Sebagai perbandingan, 13 ekonom dalam jajak pendapat Reuters memperkirakan surplus dagang RI mencapai $1,8 miliar pada Februari tahun ini.

Dalam catatan Badan Pusat Statistik (BPS) ekspor pada Februari mencapai US$ 20,47 miliar sementara impor ada di kisaran US$16,64 miliar.

Ekspor pada Februari mengembalikan tren ekspor di atas US$ 20 miliar yang sempat terhenti di bulan Januari.

Sementara itu, impor pada Februari adalah yang terendah sejak Oktober 2021 (US$ 16,29 miliar).


Peningkatan surplus tidak lepaskan dari lonjakan harga-harga komoditas pertambangan dan pertanian mulai dari batu bara hingga emas.

Namun, surplus  besar ini kemungkinan tidak berlanjut lama karena impor bisa meningkat tajam ke depan seiring pemulihan ekonomi domestik.

Seperti yang sudah diduga, batu bara menjadi bintang dari peningkatan ekspor Februari. Pada bulan lalu, batu bara yang masuk dalam kelompok bahan bakar mineral menyumbang nilai ekspor sebesar US$ 2,99 miliar. Jumlah tersebut melonjak 141,5% dibandingkan yang tercatat di Januari (US$ 1,24 miliar).

"Negara tujuan ekspor utamanya adalah Tiongkok, India, dan Jepang," tutur Kepala BPS Margo Yuwono.

Secara akumulatif, batu bara menyumbang ekspor sebesar US$4,24 miliar atau 11,23% dari total ekspor non migas Indonesia di Januari-Februari.

Sebagai catatan, pemerintah sempat melarang produsen batu bara untuk mengirim batu bara di Januari demi memenuhi kebutuhan bahan bakar PT Perusahaan Listrik Negara (PLN).

Pemerintah membuka kembali keran ekspor batu bara di bulabn Februari bagi perusahaan yang memenuhi syarat, termasuk kewajiban pasar domestik (DMO).
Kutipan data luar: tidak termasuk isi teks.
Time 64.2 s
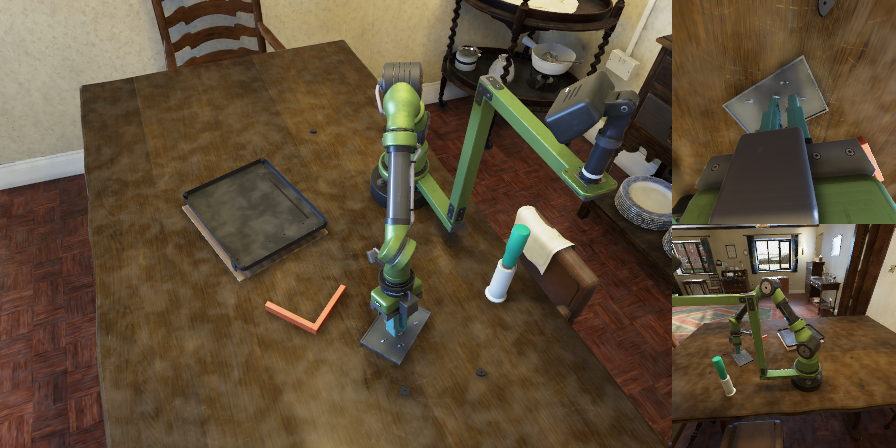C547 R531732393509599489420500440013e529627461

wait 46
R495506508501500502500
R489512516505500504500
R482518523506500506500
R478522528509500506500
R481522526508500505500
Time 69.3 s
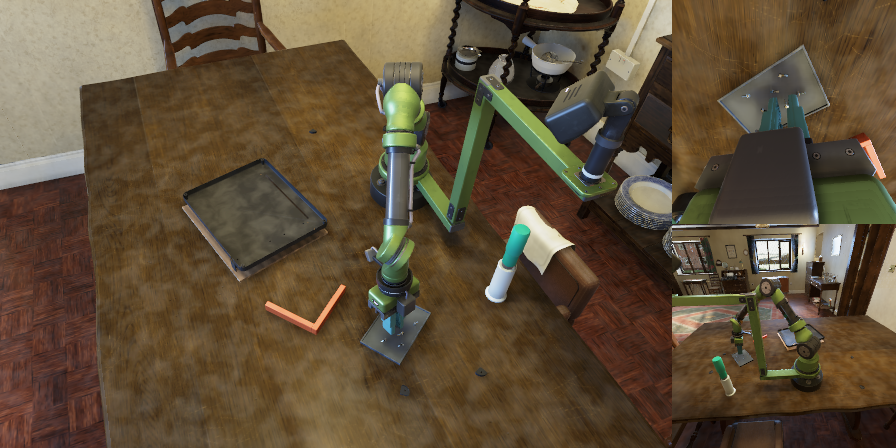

Jika merunut pada data BPS sejak Agustus tahun lalu, ekspor bahan bakar mineral pada Februari tahun ini memang tidak sebesar bulan-bulan pada kuartal III tahun lalu. Namun, angkanya sudah melewati pencapaian pada Agustus 2021 ( US$2,93 miliar).

Ekspor bahan bakar mineral melonjak sejak kuartal III tahun 2021 bahkan menyentuh angka US$ 4,13 miliar di November 2021.
"Surplus didorong oleh kenaikan harga komoditas serta moderatnya permintaan domestik. Kenaikan komoditas non migas akan menguntungkan karena menjadi motor pertumbuhan," tutur ekonom Bank Danamon Wisnu Wardana, kepada CNBC Indonesia.
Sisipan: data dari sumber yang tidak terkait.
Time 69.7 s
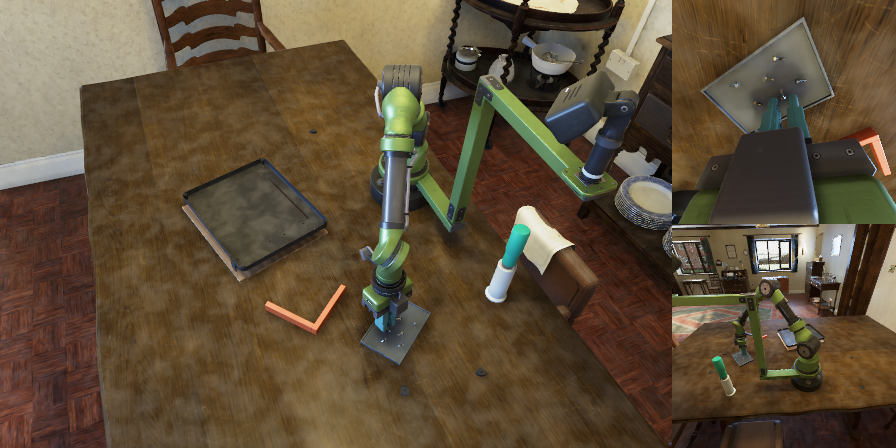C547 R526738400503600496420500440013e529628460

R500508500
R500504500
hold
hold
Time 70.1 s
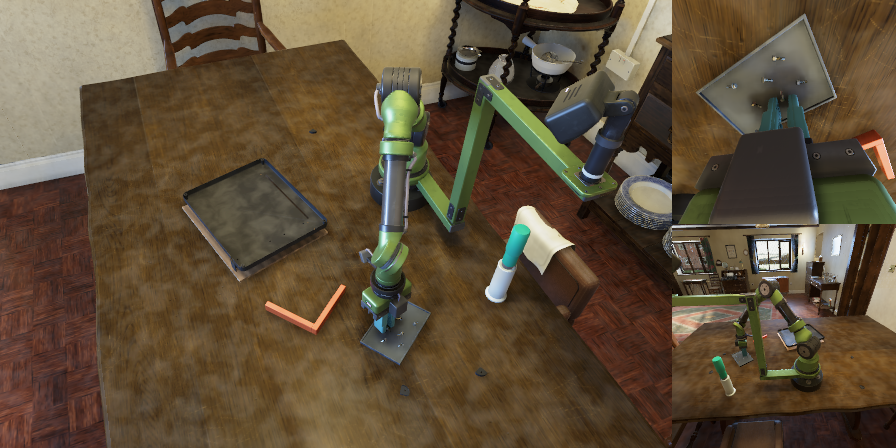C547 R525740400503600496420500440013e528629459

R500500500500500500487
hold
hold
Dia menambahkan lonjakan harga komoditas membalikkan proyeksi awal bahwa ekspor akan moderat pada tahun ini.

Besarnya ekspor batu bara juga mendongkrak ekspor sektor pertambangan. Pada Februari, ekspor sektor pertambangan mencapai US$3,6 miliar, naik 65,82% secara bulanan (month to month/mtm) dan melonjak 84,61% secara tahunan (year on year/YoY).

Berbanding terbalik dengan batu bara, ekspor lemak dan minyak hewan/nabati yang didominasi crude palm oil (CPO) turun tipis 1,19% dibandingkan Januari 2022 dan 4,02% dibandingkan Februari 2021.


Pada Februari, ekspo lemak dan minyak hewan/nabati masih menyumbang ekspor sebesar US$ 2,418 miliar sementara di Januari sebesar US$ 2,425 miliar.
Ekspor lemak dan minyak hewan/nabati pada Februari tahun ini adalah yang terendah sejak Juni tahun lalu yang berada di angka US$ 1,89 miliar.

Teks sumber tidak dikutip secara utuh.